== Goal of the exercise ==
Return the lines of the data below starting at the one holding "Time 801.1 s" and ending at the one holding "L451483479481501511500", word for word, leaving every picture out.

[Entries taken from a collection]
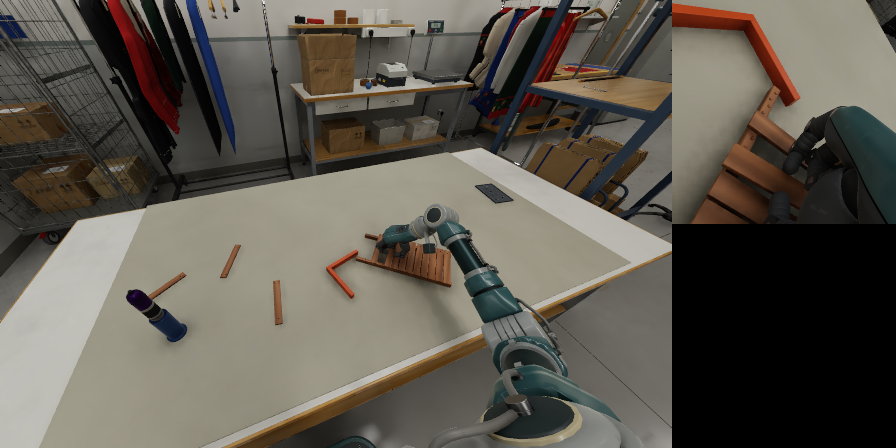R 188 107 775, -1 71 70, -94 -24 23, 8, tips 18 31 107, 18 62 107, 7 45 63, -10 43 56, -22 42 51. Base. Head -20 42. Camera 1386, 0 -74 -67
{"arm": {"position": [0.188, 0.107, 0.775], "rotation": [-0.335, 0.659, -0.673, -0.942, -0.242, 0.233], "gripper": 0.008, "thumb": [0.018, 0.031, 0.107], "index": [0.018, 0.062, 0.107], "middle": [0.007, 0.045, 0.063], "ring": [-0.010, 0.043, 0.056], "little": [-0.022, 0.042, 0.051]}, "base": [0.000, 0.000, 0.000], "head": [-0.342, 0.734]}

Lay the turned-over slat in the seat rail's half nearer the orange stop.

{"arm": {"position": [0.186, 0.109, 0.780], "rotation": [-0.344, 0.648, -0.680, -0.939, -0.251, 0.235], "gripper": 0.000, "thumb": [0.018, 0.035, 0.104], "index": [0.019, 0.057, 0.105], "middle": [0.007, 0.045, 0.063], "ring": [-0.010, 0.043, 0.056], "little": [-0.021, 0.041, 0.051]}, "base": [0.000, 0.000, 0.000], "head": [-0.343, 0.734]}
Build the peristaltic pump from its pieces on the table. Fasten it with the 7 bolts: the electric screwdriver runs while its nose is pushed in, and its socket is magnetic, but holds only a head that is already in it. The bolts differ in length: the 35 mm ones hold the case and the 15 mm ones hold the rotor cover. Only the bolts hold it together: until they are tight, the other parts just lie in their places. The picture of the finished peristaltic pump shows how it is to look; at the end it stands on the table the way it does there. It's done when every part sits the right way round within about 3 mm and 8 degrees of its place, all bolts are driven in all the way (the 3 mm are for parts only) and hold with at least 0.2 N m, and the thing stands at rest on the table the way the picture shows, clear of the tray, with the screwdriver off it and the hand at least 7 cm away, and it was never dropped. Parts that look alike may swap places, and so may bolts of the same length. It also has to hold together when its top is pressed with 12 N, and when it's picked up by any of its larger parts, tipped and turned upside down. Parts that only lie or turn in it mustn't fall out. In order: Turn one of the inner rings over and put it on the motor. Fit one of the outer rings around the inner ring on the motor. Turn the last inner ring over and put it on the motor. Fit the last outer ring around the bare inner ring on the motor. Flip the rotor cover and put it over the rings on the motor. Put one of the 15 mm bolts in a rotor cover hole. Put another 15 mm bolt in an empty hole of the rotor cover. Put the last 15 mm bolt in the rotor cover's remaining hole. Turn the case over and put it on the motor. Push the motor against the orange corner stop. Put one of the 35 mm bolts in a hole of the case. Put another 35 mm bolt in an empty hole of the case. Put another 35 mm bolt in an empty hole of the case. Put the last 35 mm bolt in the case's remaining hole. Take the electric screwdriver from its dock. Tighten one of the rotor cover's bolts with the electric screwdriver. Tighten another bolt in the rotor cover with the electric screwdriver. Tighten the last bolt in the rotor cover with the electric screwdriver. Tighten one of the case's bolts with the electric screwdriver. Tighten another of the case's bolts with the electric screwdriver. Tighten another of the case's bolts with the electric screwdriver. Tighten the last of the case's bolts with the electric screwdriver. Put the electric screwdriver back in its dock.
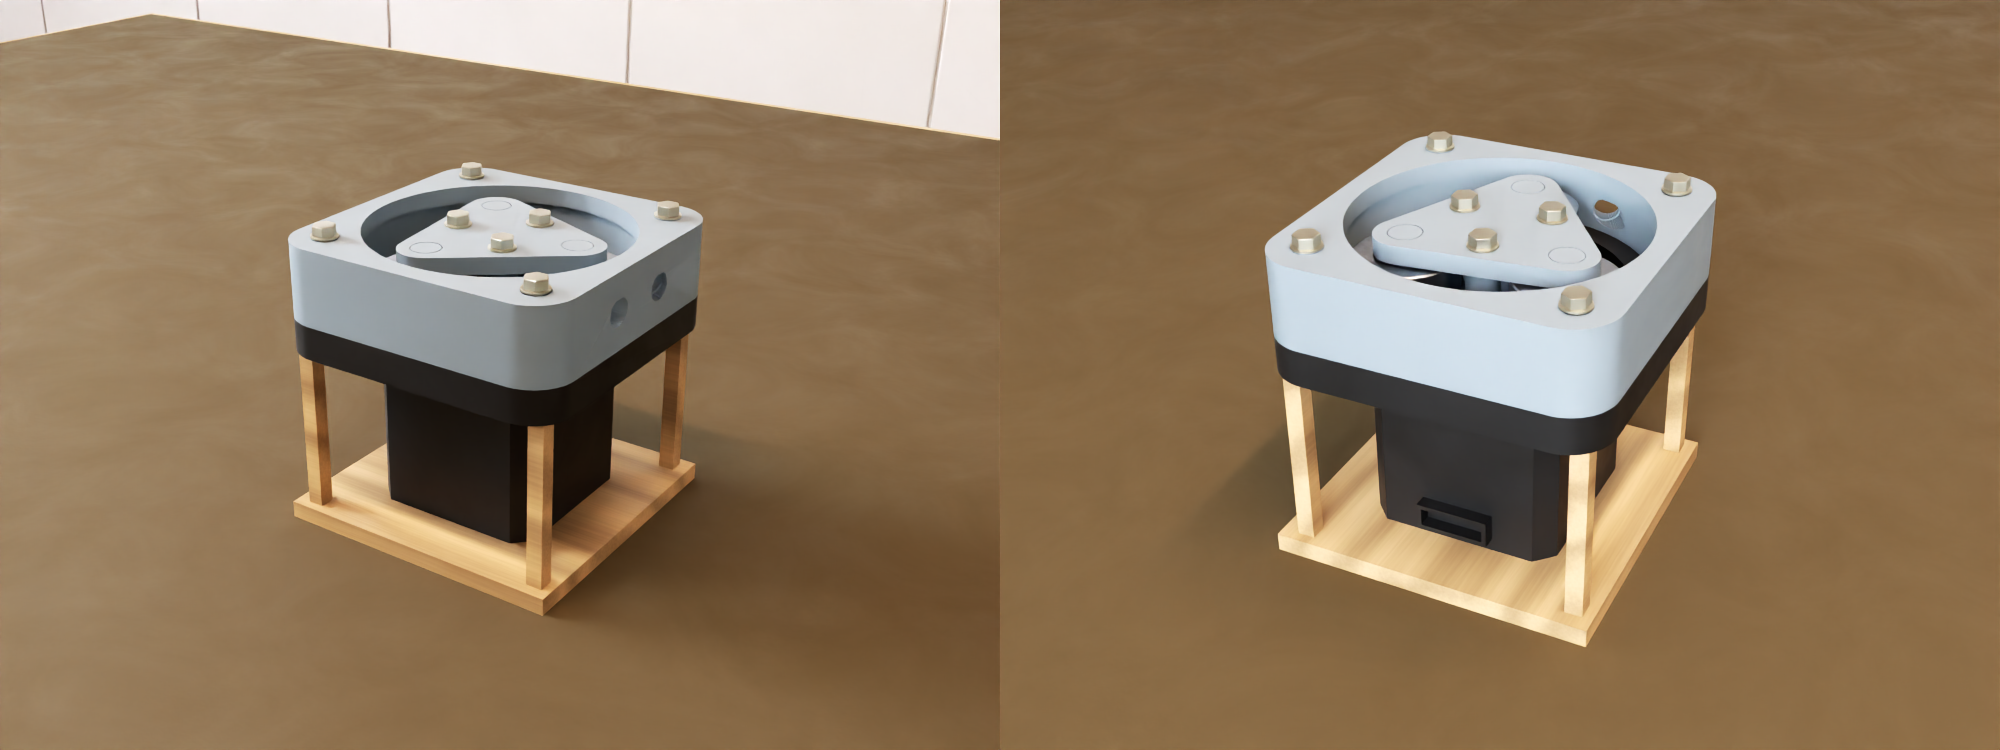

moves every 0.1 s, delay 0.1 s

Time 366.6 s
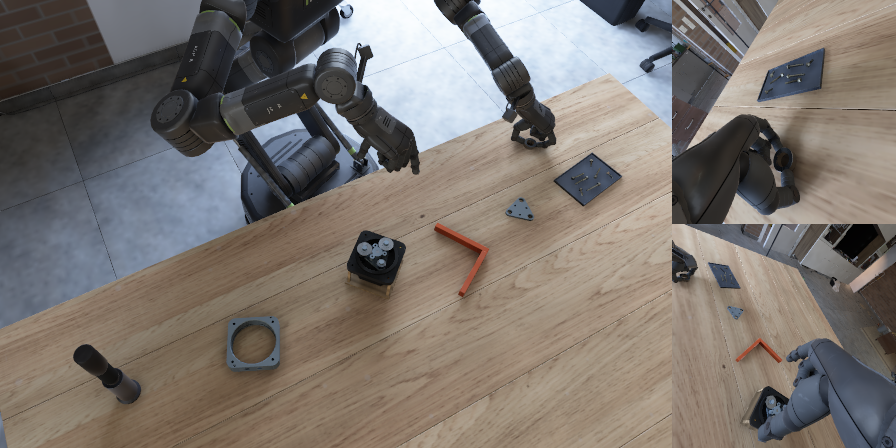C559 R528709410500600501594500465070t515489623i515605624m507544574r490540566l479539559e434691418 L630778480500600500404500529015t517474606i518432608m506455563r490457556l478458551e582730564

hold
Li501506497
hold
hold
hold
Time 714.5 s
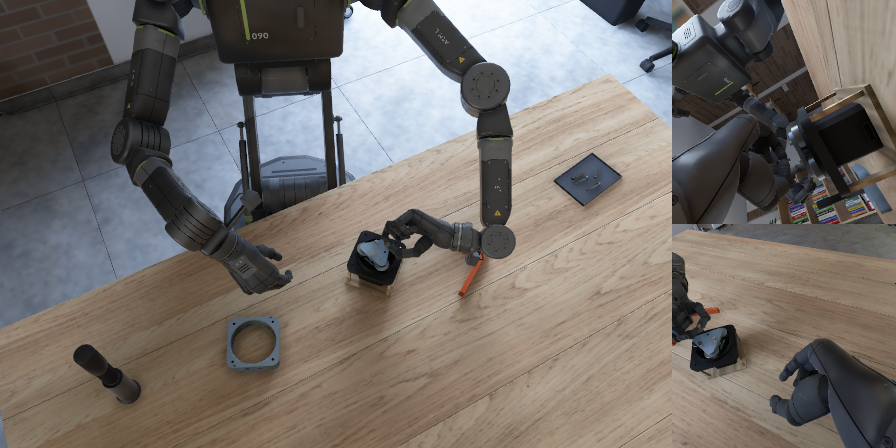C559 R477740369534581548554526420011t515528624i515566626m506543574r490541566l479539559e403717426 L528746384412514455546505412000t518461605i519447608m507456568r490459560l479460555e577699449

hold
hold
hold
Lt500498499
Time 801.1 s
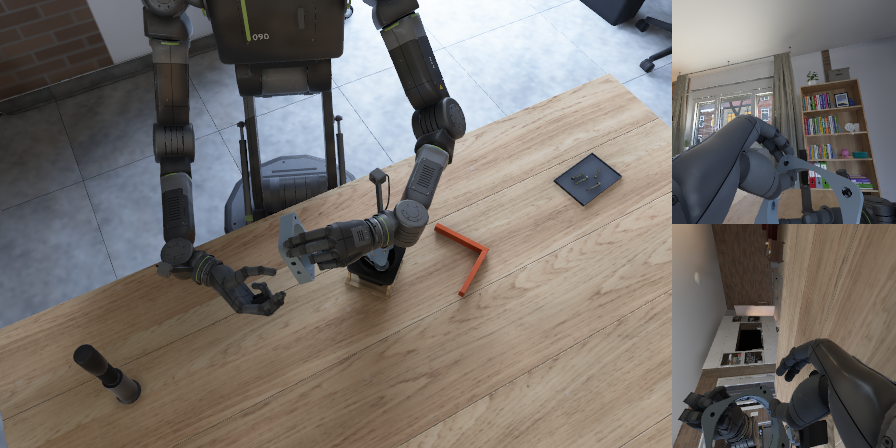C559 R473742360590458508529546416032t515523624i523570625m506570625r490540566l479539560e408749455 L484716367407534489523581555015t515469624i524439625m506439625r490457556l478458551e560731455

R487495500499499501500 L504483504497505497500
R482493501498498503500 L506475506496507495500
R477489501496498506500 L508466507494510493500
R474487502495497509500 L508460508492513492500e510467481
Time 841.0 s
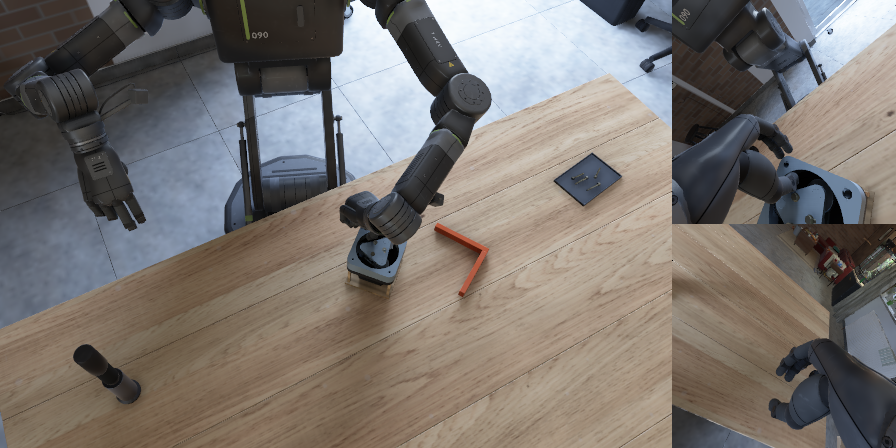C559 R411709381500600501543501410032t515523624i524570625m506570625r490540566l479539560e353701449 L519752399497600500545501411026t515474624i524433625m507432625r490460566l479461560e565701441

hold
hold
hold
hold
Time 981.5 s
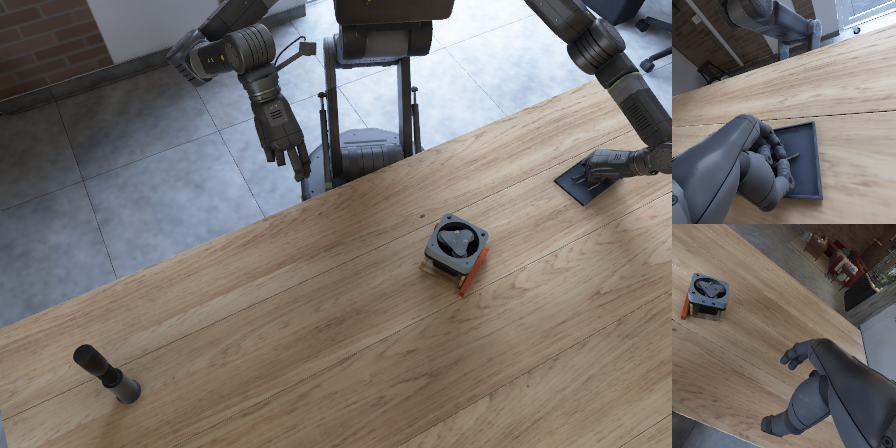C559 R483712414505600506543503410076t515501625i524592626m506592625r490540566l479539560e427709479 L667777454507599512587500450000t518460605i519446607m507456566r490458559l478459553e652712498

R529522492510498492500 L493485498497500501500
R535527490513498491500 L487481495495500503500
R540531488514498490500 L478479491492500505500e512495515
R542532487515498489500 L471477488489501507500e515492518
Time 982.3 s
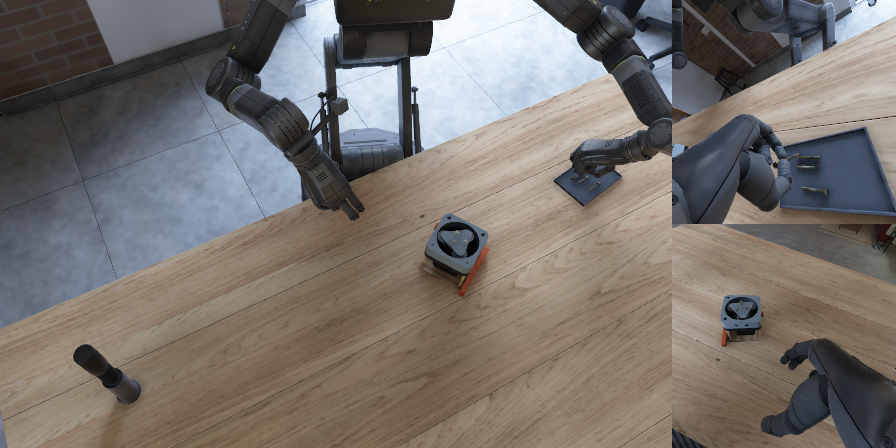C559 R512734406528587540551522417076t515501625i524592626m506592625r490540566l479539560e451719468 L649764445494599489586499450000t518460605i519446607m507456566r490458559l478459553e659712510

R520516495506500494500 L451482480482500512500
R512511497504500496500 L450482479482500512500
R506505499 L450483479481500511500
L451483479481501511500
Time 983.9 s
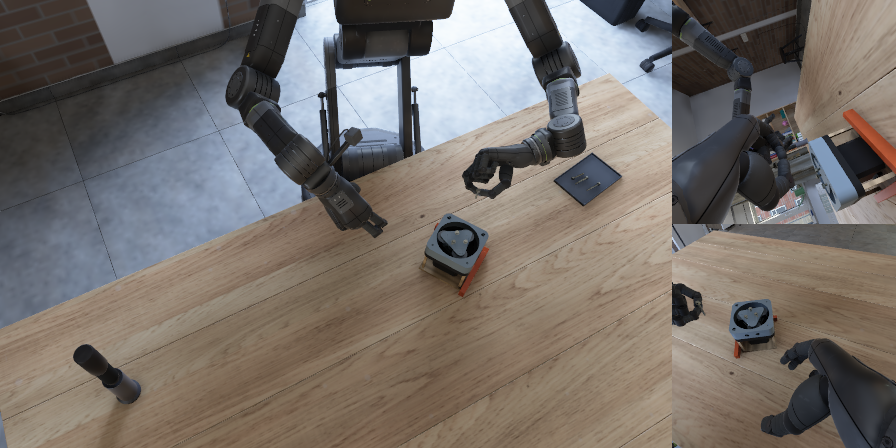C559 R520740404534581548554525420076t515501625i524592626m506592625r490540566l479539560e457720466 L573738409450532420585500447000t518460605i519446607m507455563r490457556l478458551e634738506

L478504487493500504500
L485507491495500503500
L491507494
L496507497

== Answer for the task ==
Time 801.1 s
C559 R473742360590458508529546416032t515523624i523570625m506570625r490540566l479539560e408749455 L484716367407534489523581555015t515469624i524439625m506439625r490457556l478458551e560731455

R487495500499499501500 L504483504497505497500
R482493501498498503500 L506475506496507495500
R477489501496498506500 L508466507494510493500
R474487502495497509500 L508460508492513492500e510467481
Time 841.0 s
C559 R411709381500600501543501410032t515523624i524570625m506570625r490540566l479539560e353701449 L519752399497600500545501411026t515474624i524433625m507432625r490460566l479461560e565701441

hold
hold
hold
hold
Time 981.5 s
C559 R483712414505600506543503410076t515501625i524592626m506592625r490540566l479539560e427709479 L667777454507599512587500450000t518460605i519446607m507456566r490458559l478459553e652712498

R529522492510498492500 L493485498497500501500
R535527490513498491500 L487481495495500503500
R540531488514498490500 L478479491492500505500e512495515
R542532487515498489500 L471477488489501507500e515492518
Time 982.3 s
C559 R512734406528587540551522417076t515501625i524592626m506592625r490540566l479539560e451719468 L649764445494599489586499450000t518460605i519446607m507456566r490458559l478459553e659712510

R520516495506500494500 L451482480482500512500
R512511497504500496500 L450482479482500512500
R506505499 L450483479481500511500
L451483479481501511500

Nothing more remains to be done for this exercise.